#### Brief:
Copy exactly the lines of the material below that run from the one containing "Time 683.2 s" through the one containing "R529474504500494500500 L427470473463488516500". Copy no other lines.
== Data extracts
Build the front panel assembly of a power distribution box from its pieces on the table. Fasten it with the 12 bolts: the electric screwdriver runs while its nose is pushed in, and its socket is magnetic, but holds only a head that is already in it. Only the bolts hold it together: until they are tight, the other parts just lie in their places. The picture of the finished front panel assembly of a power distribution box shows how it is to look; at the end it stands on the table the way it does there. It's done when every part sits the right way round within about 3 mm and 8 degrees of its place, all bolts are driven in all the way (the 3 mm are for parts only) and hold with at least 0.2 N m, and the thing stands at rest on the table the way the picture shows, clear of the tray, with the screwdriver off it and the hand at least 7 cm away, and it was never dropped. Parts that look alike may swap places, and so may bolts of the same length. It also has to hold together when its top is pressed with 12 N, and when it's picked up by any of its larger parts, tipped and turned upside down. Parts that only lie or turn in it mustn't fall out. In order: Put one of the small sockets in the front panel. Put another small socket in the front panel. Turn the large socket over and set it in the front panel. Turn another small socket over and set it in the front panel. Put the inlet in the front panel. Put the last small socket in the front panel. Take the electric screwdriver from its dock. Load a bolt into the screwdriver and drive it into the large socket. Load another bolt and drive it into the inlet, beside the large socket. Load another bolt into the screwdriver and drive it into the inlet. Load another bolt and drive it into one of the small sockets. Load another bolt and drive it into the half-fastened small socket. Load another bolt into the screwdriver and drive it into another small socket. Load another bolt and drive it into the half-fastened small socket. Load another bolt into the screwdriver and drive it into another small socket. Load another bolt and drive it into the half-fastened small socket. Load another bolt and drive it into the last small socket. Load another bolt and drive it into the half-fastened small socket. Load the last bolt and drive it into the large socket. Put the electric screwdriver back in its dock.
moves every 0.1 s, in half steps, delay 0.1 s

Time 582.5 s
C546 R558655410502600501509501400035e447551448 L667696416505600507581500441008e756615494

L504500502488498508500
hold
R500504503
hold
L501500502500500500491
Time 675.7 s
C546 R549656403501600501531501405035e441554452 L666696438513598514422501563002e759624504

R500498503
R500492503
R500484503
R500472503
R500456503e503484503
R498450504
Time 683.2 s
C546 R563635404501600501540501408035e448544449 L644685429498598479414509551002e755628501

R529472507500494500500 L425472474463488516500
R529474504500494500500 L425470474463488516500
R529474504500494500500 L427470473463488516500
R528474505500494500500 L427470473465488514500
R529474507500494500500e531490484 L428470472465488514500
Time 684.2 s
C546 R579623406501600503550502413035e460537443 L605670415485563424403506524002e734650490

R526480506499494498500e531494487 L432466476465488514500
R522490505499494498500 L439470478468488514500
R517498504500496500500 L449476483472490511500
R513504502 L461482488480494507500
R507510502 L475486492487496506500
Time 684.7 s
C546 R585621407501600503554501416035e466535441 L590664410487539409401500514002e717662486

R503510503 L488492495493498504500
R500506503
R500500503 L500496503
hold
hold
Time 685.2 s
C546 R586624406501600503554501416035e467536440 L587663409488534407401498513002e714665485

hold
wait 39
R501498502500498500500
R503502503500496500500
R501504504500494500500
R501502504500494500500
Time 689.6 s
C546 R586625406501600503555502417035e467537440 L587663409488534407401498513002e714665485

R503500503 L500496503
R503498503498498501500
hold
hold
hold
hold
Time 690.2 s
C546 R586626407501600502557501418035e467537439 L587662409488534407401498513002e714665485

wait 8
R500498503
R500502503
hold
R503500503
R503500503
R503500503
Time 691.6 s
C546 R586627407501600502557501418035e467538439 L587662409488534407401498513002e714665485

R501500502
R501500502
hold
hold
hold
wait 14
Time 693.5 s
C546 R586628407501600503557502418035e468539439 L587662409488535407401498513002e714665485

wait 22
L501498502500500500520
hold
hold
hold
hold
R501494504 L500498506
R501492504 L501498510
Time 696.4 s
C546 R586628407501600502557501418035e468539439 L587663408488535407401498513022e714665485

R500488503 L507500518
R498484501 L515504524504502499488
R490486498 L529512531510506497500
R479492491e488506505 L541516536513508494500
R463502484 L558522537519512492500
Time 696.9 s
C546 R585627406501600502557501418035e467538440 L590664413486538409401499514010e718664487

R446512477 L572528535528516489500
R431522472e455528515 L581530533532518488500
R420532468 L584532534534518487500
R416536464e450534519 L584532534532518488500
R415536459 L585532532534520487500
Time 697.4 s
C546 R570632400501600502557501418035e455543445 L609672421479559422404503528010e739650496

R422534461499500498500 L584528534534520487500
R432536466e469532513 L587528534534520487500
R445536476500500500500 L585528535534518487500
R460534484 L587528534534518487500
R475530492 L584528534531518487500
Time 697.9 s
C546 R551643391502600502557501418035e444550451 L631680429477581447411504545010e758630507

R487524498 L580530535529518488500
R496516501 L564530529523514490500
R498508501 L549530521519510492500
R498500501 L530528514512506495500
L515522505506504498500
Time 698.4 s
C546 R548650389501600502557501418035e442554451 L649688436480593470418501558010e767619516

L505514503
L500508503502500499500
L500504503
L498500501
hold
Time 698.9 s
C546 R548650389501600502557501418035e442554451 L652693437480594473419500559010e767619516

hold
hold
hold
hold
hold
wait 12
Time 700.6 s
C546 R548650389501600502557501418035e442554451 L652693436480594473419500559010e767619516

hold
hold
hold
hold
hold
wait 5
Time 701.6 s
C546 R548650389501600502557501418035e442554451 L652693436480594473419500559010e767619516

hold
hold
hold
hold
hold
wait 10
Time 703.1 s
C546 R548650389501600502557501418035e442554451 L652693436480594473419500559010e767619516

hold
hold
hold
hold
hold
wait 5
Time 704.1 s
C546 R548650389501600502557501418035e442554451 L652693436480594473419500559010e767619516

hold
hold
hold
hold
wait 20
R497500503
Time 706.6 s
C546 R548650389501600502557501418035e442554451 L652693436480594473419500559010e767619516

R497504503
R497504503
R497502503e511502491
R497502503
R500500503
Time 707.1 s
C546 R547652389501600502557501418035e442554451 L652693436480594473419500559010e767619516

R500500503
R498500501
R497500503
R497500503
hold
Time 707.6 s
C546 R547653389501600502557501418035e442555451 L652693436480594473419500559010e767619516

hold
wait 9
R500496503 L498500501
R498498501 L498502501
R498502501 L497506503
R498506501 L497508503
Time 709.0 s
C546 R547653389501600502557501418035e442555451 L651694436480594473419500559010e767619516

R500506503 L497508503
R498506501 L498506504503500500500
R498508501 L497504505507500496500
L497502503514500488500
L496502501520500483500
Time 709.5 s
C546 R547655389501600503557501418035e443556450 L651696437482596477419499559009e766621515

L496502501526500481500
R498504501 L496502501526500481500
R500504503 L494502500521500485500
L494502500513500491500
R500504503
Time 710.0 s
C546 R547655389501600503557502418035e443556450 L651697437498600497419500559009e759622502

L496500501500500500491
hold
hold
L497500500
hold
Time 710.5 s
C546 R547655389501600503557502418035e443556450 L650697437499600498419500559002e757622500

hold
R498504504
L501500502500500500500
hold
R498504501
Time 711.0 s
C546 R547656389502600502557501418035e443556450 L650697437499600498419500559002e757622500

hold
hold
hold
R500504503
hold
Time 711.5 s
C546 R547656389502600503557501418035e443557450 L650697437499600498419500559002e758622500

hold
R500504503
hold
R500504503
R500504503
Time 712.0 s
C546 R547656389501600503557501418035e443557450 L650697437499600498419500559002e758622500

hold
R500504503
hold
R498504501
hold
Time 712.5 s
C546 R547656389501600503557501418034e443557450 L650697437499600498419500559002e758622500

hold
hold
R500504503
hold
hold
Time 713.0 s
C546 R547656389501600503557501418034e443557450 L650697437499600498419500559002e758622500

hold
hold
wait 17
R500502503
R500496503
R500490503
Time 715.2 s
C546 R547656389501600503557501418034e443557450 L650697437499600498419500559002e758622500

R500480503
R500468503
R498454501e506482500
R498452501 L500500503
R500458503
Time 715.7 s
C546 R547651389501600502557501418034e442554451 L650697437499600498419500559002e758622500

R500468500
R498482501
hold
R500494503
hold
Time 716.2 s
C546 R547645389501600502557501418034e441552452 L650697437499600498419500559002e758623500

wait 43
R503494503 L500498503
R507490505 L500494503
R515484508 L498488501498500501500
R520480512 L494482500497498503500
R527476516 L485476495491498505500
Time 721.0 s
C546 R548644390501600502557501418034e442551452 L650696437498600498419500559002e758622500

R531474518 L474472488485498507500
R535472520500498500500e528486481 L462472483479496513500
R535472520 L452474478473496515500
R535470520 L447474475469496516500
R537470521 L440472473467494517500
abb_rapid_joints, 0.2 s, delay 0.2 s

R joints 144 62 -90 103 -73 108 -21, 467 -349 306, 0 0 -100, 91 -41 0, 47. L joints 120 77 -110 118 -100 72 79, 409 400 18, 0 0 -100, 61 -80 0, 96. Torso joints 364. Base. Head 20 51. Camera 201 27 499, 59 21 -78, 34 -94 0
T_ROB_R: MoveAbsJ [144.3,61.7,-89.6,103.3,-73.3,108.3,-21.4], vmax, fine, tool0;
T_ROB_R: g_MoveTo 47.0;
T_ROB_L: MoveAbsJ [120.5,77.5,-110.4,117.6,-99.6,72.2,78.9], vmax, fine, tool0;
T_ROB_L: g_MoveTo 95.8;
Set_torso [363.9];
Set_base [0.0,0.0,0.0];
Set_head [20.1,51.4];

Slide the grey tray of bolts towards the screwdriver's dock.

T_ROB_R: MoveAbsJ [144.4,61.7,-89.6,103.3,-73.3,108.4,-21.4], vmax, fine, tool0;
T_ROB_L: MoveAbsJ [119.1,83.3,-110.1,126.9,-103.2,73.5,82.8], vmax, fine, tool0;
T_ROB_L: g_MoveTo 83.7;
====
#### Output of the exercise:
Time 683.2 s
C546 R563635404501600501540501408035e448544449 L644685429498598479414509551002e755628501

R529472507500494500500 L425472474463488516500
R529474504500494500500 L425470474463488516500
R529474504500494500500 L427470473463488516500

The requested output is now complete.